Of course, carbon is the only thing that matters about transport, right? When I worked in a London office I would enjoy many a fun argument about people who chose to drive in London: “ah, but somebody who drives a little hatchback back and forth in zone 1 & 2 might have a smaller carbon footprint than somebody who commutes from Brighton or Bath by train every day.”**
Even if electric vehicles did solve the carbon problem, they would solve none of the others associated with car use — the nascent sedentary-lifestyle-related public health crises, the ongoing road danger scandal, the waste of urban land and spoiling of urban environment, the deleterious development patterns that exist in symbiosis with car dependency. EVs do admittedly have one less method of directly producing air pollution. Problems that can all be solved by shifting shifting journeys to active transport.

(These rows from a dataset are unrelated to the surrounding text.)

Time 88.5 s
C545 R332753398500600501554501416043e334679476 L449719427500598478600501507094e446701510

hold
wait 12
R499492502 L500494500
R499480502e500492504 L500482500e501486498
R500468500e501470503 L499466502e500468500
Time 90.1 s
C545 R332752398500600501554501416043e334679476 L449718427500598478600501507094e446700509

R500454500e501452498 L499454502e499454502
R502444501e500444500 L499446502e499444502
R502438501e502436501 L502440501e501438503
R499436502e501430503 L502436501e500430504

Active transport remains suppressed by political policy. The lack of support for the types of interventions that are proven to work at enabling journeys to be switched to being made by bicycle; and the continuing policies that prioritise the motor vehicle and prevent pedestrian and bicycle-friendly streets, as epitomised by Blackfriars Bridge, amount to government suppression of cycling and walking.

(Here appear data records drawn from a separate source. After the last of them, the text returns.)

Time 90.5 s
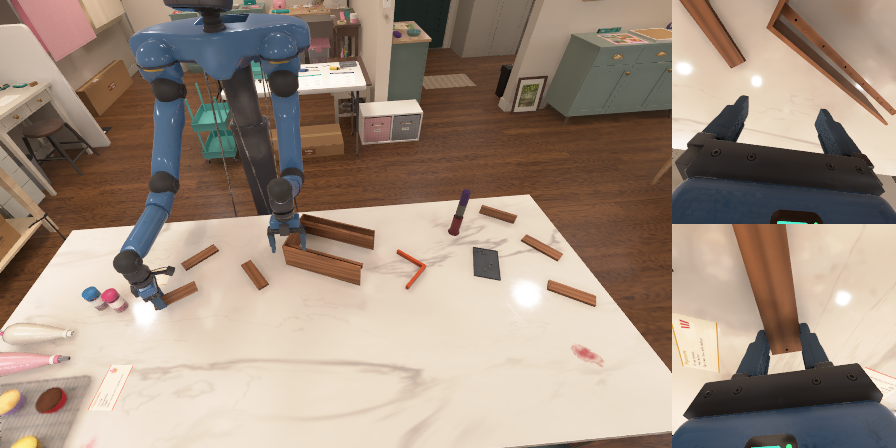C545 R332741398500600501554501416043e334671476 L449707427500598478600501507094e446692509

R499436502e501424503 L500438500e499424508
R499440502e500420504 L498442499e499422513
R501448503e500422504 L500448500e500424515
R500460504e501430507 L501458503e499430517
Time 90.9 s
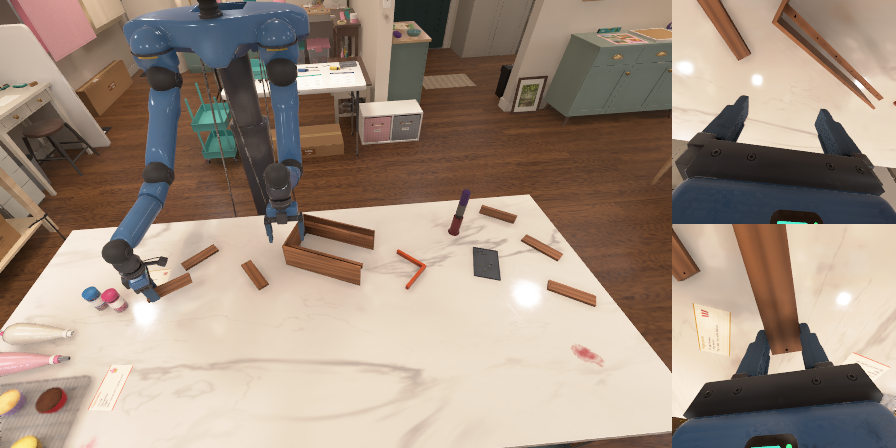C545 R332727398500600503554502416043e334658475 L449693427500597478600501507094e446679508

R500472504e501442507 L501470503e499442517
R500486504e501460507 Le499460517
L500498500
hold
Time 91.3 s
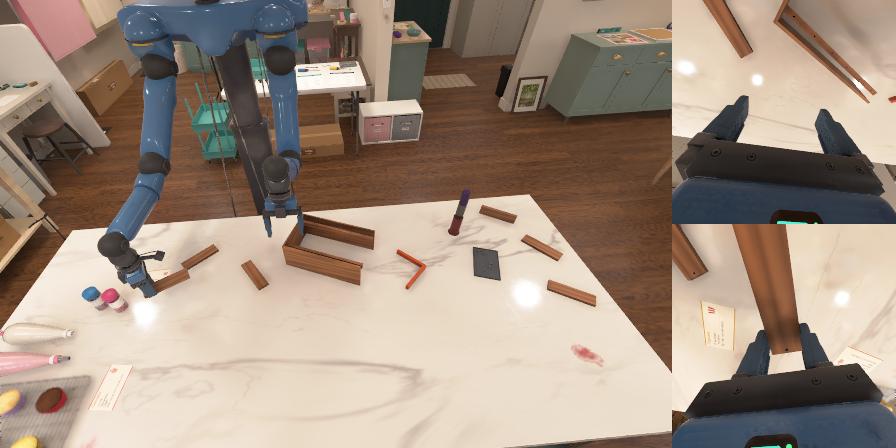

If we are to meet our carbon deadlines — not “targets”, deadlines — we need a plan that would, by 2030, tear down the barriers that all over the country are preventing people cycling. That is, primarily, the environment. Most people will never cycle on the streets as they are now. We must change the streets, and we haven’t got time to faff around about it.
It’s not like Philip Hammond has any other policies to pursue.
(Consider that our cycling mayor, from the party that gave us the greenest ever government, is father of a cycling revolution which he hopes to give London an embarrassing 5% modal share for cycling by 2030 — an achievement that he intends to make at the same time as maintaining motor traffic flow at current level and without any meaningful changes to London’s streets.)
* I’m giving High Speed Rail to Osborne and Danny Alexander, since it’s they who will pull the plug when the time comes.
** Indeed, it is because of these arguments that I spend so much time discussing all of the other problems with motorised road transport and all of the other reasons to support the alternatives, and rarely mention the carbon and climate issue.